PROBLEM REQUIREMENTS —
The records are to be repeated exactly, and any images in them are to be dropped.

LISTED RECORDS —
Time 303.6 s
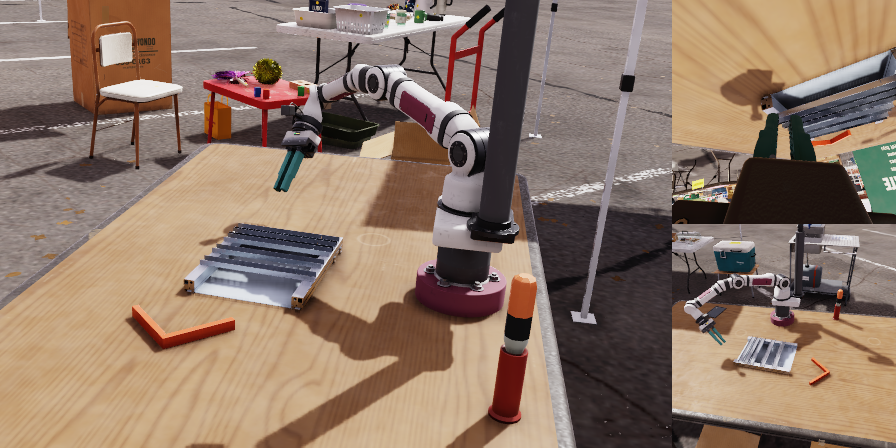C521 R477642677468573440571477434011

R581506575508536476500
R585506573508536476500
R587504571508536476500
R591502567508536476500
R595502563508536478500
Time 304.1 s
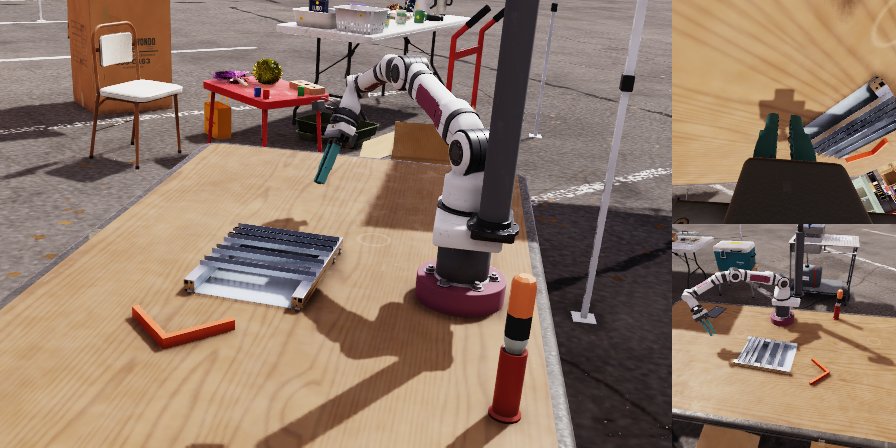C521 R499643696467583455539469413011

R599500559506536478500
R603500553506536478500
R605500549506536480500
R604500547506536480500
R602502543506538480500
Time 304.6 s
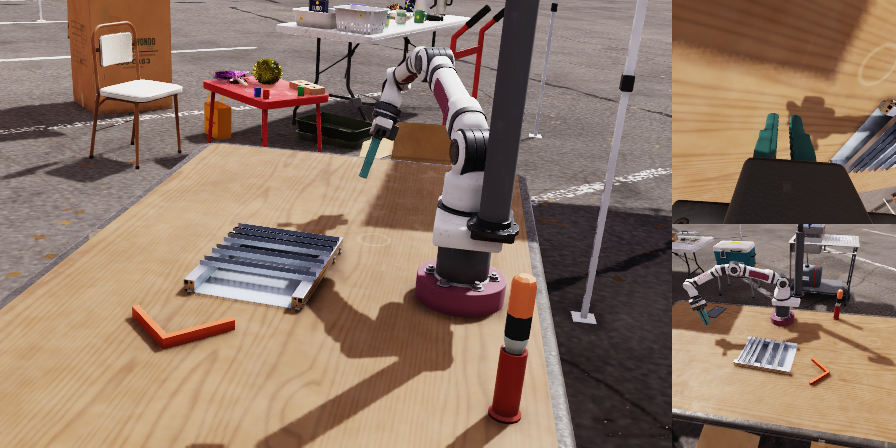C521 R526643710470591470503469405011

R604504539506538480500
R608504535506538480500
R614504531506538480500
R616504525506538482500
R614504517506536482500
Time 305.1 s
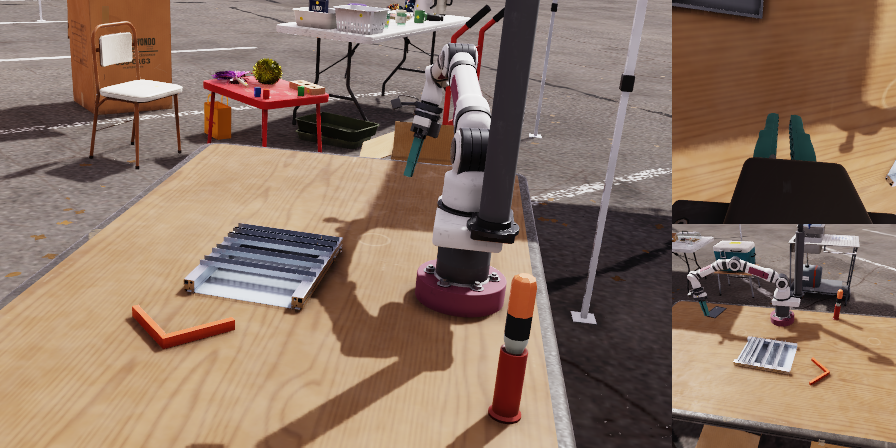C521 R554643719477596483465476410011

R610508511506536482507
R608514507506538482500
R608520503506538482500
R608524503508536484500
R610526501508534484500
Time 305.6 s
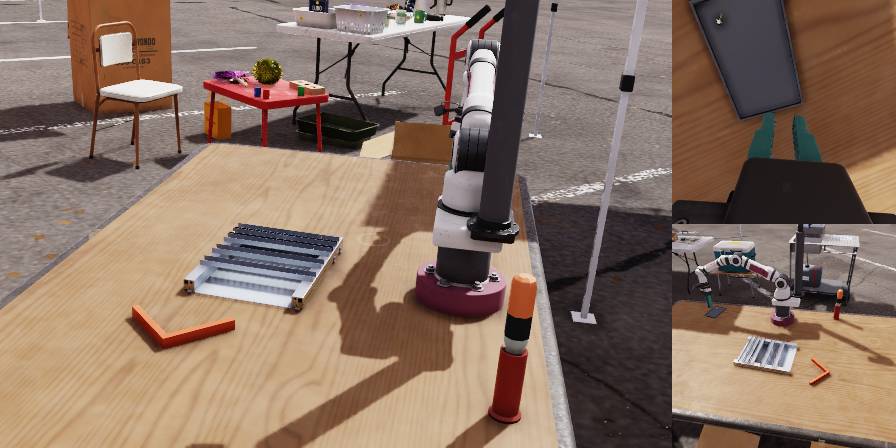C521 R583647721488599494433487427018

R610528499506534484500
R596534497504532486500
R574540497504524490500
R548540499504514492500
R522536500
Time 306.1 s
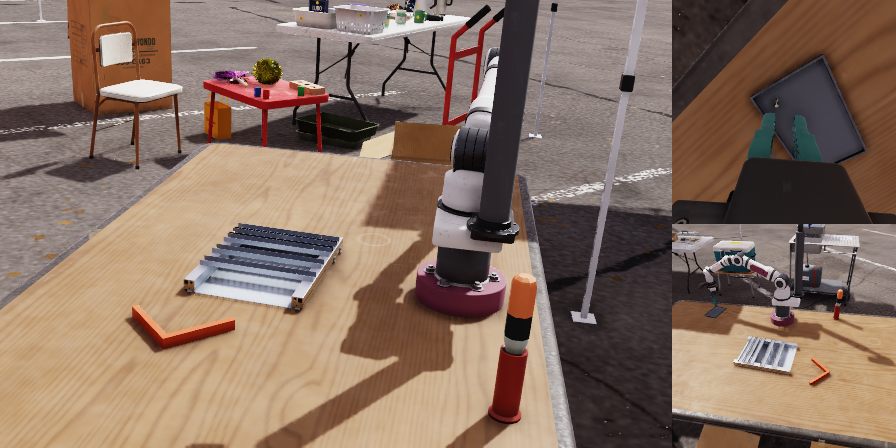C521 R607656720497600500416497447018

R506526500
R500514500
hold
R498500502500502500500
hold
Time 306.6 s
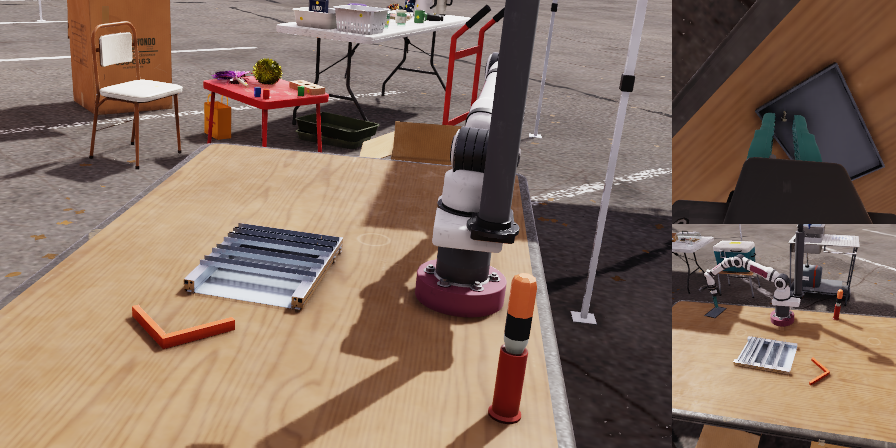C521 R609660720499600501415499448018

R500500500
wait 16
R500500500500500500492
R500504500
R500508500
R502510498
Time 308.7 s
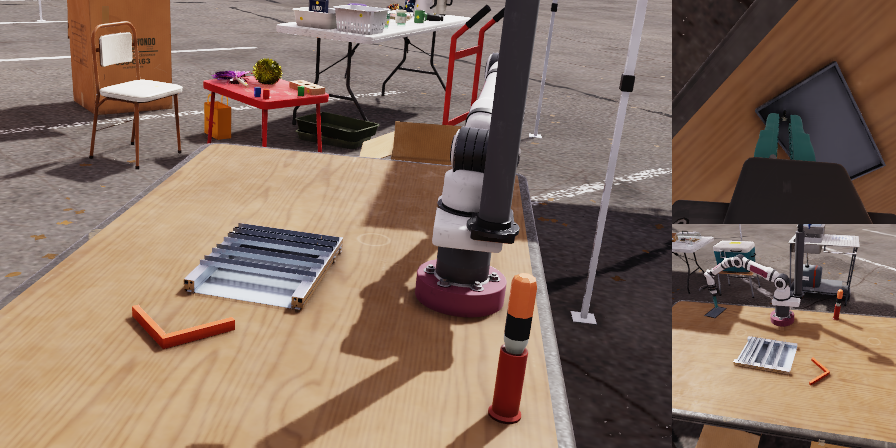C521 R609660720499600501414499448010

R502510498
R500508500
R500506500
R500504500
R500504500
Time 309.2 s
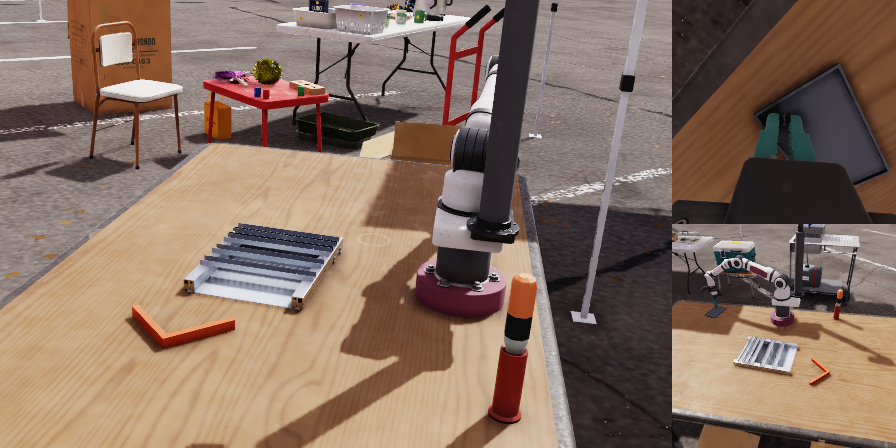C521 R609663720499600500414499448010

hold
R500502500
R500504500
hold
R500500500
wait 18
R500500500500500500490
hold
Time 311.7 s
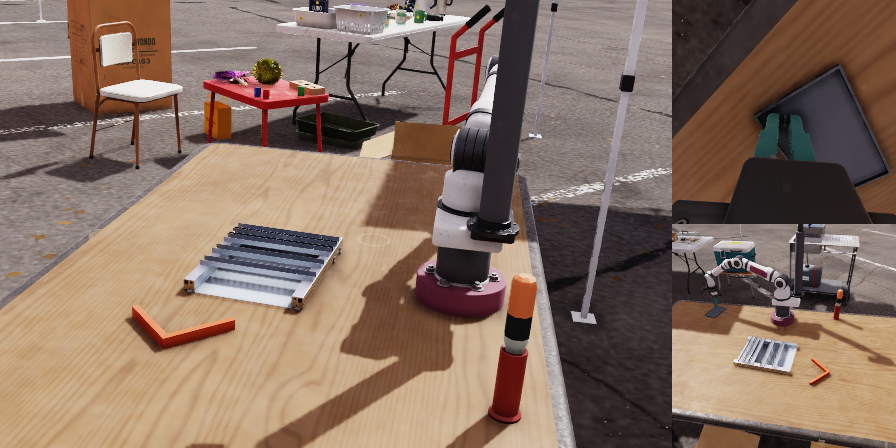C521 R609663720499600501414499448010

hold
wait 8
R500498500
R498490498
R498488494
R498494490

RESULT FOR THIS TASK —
Time 303.6 s
C521 R477642677468573440571477434011

R581506575508536476500
R585506573508536476500
R587504571508536476500
R591502567508536476500
R595502563508536478500
Time 304.1 s
C521 R499643696467583455539469413011

R599500559506536478500
R603500553506536478500
R605500549506536480500
R604500547506536480500
R602502543506538480500
Time 304.6 s
C521 R526643710470591470503469405011

R604504539506538480500
R608504535506538480500
R614504531506538480500
R616504525506538482500
R614504517506536482500
Time 305.1 s
C521 R554643719477596483465476410011

R610508511506536482507
R608514507506538482500
R608520503506538482500
R608524503508536484500
R610526501508534484500
Time 305.6 s
C521 R583647721488599494433487427018

R610528499506534484500
R596534497504532486500
R574540497504524490500
R548540499504514492500
R522536500
Time 306.1 s
C521 R607656720497600500416497447018

R506526500
R500514500
hold
R498500502500502500500
hold
Time 306.6 s
C521 R609660720499600501415499448018

R500500500
wait 16
R500500500500500500492
R500504500
R500508500
R502510498
Time 308.7 s
C521 R609660720499600501414499448010

R502510498
R500508500
R500506500
R500504500
R500504500
Time 309.2 s
C521 R609663720499600500414499448010

hold
R500502500
R500504500
hold
R500500500
wait 18
R500500500500500500490
hold
Time 311.7 s
C521 R609663720499600501414499448010

hold
wait 8
R500498500
R498490498
R498488494
R498494490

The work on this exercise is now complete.